Водопроводчик оказался практичным старым кокни, напомнившим мне моих дядюшек. Он был из тех, кто бросил школу в четырнадцать лет, но в плане жизненного опыта мог дать фору любому доктору философии.
— Даже лучше, — ответил он. — Меньше писанины.
Сид смотрела, как я достаю из кармана смятую кучу пятидесятифунтовых бумажек. Джони вошла в дом и поскакала по лестнице. Я отделил несколько бумажек, включая щедрые чаевые. Водопроводчик отбыл, распространяясь о том, как нам будет тепло и уютно до конца зимы. Как только он ушел, я протянул Сид пригоршню пятидесятифунтовых банкнот. Она скрестила руки на груди и взглянула на меня.
— Дело не только в деньгах, Гарри, — сказала она.
— Господи, — изумился я. — Что опять не так?
Джони спустилась, держа в руках плюшевую обезьянку и куклу Братц, одетую в лыжный костюм. Я прикусил язык. Не при детях. Я ненавидел ссориться при детях. Джони радостно лопотала что-то своим куклам. Потом посмотрела на Сид.
— Можно мне надеть маскарадный костюм? Ладно? Я переоденусь?
— Отлично, — сказала Сид. — Маскарадный костюм — это здорово.
Когда Джони ушла, Сид спросила:
— Кстати, где ты их взял?
Я продолжал держать деньги:
— Возьмешь или нет?
— Забери свои деньги, — сказала она. — Я сама могу заработать.
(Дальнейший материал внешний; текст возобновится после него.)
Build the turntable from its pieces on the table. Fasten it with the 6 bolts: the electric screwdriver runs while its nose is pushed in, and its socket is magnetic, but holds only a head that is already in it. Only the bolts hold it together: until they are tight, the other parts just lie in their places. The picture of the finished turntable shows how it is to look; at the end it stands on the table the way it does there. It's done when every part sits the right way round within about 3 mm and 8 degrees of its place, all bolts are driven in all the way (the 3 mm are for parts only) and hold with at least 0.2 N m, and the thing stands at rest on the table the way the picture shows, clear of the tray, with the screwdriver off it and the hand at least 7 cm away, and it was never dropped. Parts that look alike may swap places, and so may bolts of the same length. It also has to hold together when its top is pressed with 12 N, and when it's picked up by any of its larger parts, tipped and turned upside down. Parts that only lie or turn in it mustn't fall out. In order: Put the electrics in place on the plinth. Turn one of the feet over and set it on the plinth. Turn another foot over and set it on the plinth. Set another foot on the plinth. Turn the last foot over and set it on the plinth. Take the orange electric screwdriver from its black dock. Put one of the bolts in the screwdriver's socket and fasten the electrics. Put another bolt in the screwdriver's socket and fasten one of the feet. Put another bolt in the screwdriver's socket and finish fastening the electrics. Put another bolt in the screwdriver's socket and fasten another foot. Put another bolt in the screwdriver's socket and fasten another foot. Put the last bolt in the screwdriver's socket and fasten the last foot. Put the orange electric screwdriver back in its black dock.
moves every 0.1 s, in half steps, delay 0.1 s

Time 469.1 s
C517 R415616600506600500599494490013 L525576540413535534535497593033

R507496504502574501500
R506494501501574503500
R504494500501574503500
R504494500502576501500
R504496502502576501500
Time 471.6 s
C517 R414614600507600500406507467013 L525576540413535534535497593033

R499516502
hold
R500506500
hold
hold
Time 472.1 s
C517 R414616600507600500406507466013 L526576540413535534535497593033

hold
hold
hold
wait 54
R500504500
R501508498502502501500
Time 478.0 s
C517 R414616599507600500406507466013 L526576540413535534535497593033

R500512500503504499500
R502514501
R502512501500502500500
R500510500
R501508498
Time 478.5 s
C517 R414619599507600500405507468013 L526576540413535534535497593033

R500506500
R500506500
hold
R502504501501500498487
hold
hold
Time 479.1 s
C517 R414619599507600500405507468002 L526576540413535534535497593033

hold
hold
Она улыбнулась, глядя на огромный ком красных купюр:
— Наверное, ты выиграл их, поставив на какую-нибудь тупую лошадь…
Потом посмотрела на мое лицо и захохотала:
— Боже мой, это правда?
— Чайниз-Рокс, — ответил я. — Двадцать пять к одному. Я поставил на него все, что было. Видишь, я не такое уж бесполезное существо.
— И ты так представляешь себе жизнь, Гарри? Вместо работы ставить на лошадей в окружении людей, от которых несет пивом и кебабами?
— Вот, — сказал я, всовывая деньги ей в руку. — Прекрати смотреть на меня как на квартиранта, задолжавшего арендную плату.
Она швырнула деньги мне в лицо. Они разлетелись по полу между нами. Мы стояли, уставившись друг на друга. И тут с улицы до нас донесся шум грузовика, забирающего мусор. Дверь была открыта, и шум был очень близким и очень громким. Было слышно, как звенят падающие в кузов бутылки.
— Джони, — проговорила Сид, и мы оба выскочили из дома на улицу.
Люди в желтых безрукавках. Пустые мусорные баки на тротуаре, ветер гонит черную крышку. И большая картонная коробка из-под холодильника в стальной утробе грузовика, уничтоженная, разрушенная, смятая.